RWANDA – The government of Rwanda through the Rwanda Inspectorate Competition and Consumer Protection Authority (RICA), has called for urgent investment in the establishment of proper aflatoxin texting facilities in the country.

RICA has directed all warehouse operators, wholesalers, as well as factories dealing in legumes, cereals, cassava, livestock feed, to set up the laboratories by the end of May this year.

The organization requires dealers in agriculture products to effectively use the facilities to test for aflatoxin, a naturally occurring toxic substances, prior to accepting, storing or even processing these agriculture supplies.

The move follows high prevalence of these harmful toxins in some traded agricultural commodities.

“RICA informs all warehouse operators, wholesalers, producers, processors, and importers of legumes, cereals, cassava, livestock products, animal feed, that it is prohibited to receive, store, process or import the mentioned commodities for sale/trade if the owner does not have aflatoxin testing facilities,” said Beatrice Uwumukiza, the Acting Director-General of RICA.

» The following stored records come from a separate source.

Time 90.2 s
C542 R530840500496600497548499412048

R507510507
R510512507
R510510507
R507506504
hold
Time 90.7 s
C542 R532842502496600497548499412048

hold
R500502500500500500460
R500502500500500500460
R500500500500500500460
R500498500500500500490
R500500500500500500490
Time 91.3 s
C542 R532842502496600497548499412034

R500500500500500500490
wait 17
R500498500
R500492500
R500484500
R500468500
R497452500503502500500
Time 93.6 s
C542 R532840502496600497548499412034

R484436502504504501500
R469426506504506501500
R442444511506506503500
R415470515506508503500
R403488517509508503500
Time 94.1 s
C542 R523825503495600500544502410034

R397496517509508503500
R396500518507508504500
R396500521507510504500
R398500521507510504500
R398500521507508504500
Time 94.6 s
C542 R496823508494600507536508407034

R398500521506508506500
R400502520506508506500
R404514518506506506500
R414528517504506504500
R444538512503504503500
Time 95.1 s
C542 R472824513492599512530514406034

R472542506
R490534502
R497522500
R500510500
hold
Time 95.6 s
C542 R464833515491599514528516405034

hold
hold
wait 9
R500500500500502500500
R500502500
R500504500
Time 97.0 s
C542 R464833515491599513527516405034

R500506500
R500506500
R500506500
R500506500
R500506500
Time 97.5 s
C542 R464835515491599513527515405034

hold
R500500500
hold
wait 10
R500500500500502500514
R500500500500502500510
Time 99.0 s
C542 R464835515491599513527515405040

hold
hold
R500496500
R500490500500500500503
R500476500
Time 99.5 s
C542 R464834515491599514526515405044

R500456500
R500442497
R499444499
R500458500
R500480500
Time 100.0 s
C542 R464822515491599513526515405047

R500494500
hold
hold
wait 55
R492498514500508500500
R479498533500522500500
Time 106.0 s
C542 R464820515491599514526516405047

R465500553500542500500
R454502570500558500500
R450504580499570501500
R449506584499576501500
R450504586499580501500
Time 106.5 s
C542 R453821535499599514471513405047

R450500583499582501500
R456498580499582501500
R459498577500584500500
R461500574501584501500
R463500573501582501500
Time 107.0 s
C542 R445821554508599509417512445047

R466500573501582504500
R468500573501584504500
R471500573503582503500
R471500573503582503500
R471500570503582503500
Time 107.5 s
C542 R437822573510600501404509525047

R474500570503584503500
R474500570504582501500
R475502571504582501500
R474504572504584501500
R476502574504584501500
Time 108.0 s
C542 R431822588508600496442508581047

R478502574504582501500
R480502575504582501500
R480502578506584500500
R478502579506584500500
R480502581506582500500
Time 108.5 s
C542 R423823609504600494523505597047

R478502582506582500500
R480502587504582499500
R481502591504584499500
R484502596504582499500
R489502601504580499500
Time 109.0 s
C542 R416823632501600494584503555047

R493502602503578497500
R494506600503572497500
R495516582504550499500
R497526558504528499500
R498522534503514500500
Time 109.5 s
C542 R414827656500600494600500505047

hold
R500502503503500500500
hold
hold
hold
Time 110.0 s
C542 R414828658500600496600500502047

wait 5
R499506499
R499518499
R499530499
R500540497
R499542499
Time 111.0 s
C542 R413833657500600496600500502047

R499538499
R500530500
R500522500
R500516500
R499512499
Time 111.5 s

So far, only major firms in the country such as Africa Improved Foods (AIF) and MINIMEX which process maize, test aflatoxin levels in commodities.

According to reports by New Times Rwanda, most traders of foods prone to aflatoxin contamination, do not have access to the testing and detecting technologies, creating gap in food safety regulation, which can lead to consumption of contaminated foods.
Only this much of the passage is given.